- Born: Manjit Singh India
- Occupation: Social worker
- Years active: 1990–present

= Prince Mehra =

Indian social worker

Prince Mehra, also known as Manjit Singh, is an Indian social worker based in Chandigarh. He is noted for his voluntary work rescuing and rehabilitating injured birds in the Tricity region of Chandigarh, Mohali, and Panchkula.

== Career ==
Mehra began bird rescue work in 1990 after observing incidents involving injured birds. He equipped a bicycle with medical supplies to deliver first aid to birds in urban areas and later transitioned to using an electric scooter to extend his range. He treats birds injured due to electrocution, kite string entanglement, heat exposure, and other urban hazards.
He is reported to have treated and rehabilitated over 1,100 injured or distressed birds. Additionally, he has performed the last rites for 600 deceased birds.

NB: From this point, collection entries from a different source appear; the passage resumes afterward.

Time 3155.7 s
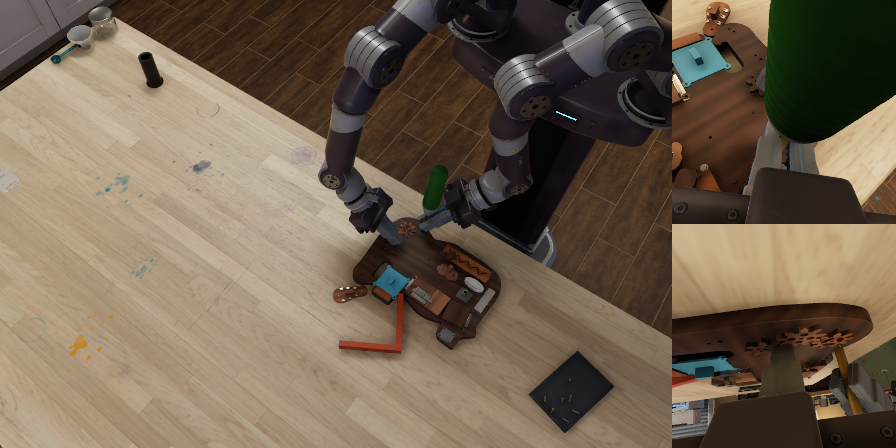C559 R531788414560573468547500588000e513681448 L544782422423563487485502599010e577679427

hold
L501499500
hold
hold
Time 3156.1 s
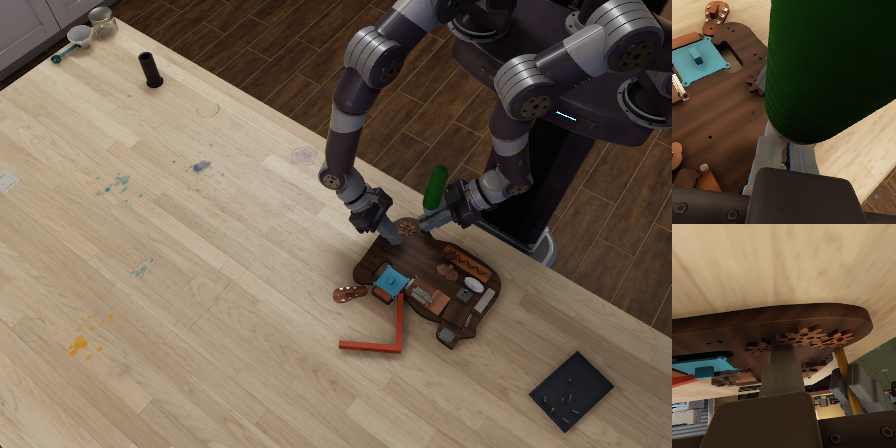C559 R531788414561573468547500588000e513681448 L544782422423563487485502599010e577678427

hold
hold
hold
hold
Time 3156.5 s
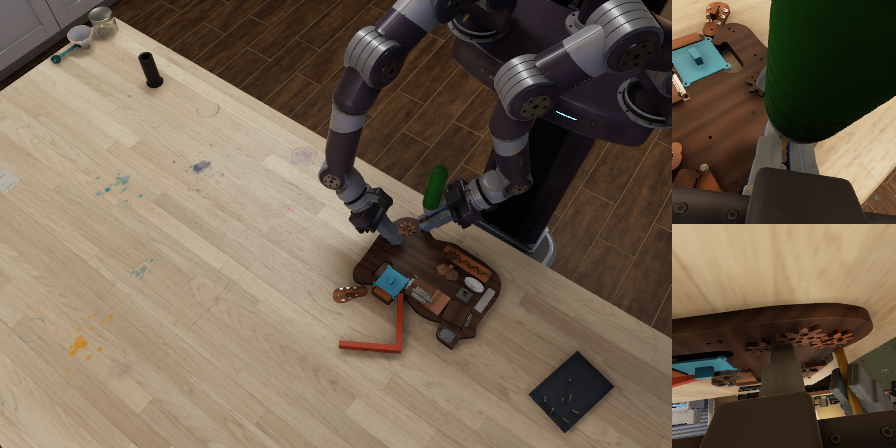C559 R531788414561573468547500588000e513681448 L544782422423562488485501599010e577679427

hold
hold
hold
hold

In addition to his voluntary efforts, Mehra is employed as a drawing teacher in a government school. In 2016, he was appointed to the Chandigarh Administration’s Animal Husbandry Department as an animal attendant. His rescue work is conducted independently and is not part of his formal duties.

== Recognition ==
Mehra was featured in the Limca Book of Records in 2014 for operating a mobile bird ambulance. In 2021, he received a State Award from the Chandigarh Administration in recognition of his contributions to animal welfare.

==Public activities==
Mehra has engaged in public awareness and preventive measures during kite-flying festivals and high-temperature periods, such as distributing water bowls and providing first aid guidance for birds. Cases requiring advanced care are referred to veterinary hospitals or animal welfare organizations.